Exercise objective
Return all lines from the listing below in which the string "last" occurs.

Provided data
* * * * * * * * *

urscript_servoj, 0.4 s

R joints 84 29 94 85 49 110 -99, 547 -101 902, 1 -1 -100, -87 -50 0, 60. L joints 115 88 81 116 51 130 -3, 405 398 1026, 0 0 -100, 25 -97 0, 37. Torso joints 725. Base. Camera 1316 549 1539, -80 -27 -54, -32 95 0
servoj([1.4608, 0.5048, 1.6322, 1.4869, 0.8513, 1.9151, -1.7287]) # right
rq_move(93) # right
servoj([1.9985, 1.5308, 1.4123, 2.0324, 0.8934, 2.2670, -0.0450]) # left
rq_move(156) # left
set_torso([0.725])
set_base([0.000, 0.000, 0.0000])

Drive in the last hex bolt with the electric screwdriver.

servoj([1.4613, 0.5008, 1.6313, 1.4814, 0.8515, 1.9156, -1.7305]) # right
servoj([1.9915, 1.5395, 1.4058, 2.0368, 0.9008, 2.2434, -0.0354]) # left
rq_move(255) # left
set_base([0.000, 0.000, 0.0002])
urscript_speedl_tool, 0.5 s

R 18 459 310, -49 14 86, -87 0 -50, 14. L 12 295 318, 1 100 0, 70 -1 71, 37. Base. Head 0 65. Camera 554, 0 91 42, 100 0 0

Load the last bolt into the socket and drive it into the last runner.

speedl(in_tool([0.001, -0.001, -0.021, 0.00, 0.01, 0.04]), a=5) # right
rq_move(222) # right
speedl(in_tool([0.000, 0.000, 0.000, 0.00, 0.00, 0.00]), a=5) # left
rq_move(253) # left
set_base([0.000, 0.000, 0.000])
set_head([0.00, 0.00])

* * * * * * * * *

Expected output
Drive in the last hex bolt with the electric screwdriver.
Load the last bolt into the socket and drive it into the last runner.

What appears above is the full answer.